How can I properly display them on the console?

Pierre Arnaud
  • 10,212
  • 11
  • 77
  • 108
  • 2
    Very unusual to get code page 1252 on the console, it is almost always 437, the IBM PC OEM code page. Which doesn't have a glyph for \u0153. You can change the OutputEncoding but then you'll also have to change the console font. – Hans Passant Oct 28 '11 at 13:35
  • Incidentally, "Western European (DOS)" is codepage 850, not 1252. It contains all of the characters from ISO 8859-1 (i.e. windows 1252's 0xA0-0xFF) which may have caused some confusion. The .NET function themselves use Unicode, but get translated (sometimes poorly) when written to the console with a non-truetype font selected. – Random832 Oct 28 '11 at 13:40
  • I've clarified the code page issues; the `System.Text.SBCSCodePageEncoding` returns both a codepage and a Windows codepage and I confused both. Sorry. – Pierre Arnaud Oct 29 '11 at 14:41

2 Answers2

6

Like this:

Console.OutputEncoding = System.Text.Encoding.UTF8;
System.Console.Out.WriteLine("œil");

Don't forget to select a font for your console window that supports the characters you need. This is a screen shot of my console window using the Consolas font.

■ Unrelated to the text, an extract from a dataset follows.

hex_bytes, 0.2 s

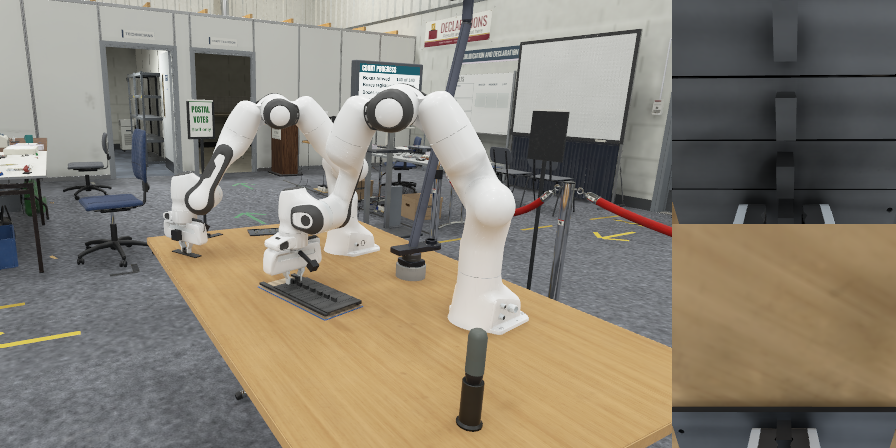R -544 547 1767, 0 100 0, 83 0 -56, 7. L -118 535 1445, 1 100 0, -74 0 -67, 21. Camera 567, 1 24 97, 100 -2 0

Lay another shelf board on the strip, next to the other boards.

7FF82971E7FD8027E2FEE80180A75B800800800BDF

enter image description here

David Heffernan
  • 601,492
  • 42
  • 1,072
  • 1,490
  • Indeed, this does not work. On my Windows 7 x64, executing your code produces a cross followed by characters `ôil`. – Pierre Arnaud Oct 28 '11 at 13:24
  • 2
    Works fine for me. What font do you have in your console Window? – David Heffernan Oct 28 '11 at 13:26
  • Be warned that Lucida Console has a lot of characters wrong. Use something else, for example Consolas. – ggPeti Oct 28 '11 at 13:28
  • See http://stackoverflow.com/questions/1802600/changing-font-in-a-console-window-in-net on how to change the font of a console in C# using interop. – Pierre-Alain Vigeant Oct 28 '11 at 13:30
  • The secret is indeed in the font... Using Consolas as the font makes the UTF8 output display properly, just like what David posted in his screenshot. Thanks a lot. – Pierre Arnaud Oct 29 '11 at 14:30
  • And by the way, here is a related question: http://stackoverflow.com/questions/7939643/how-do-i-read-special-characters-0x80-0x9f-from-the-console-in-c (how do I read special characters back) – Pierre Arnaud Oct 29 '11 at 14:55
2

You could set the output encoding on the console like this...

Console.OutputEncoding = Encoding.UTF8;
Prashanth
  • 2,404
  • 1
  • 17
  • 19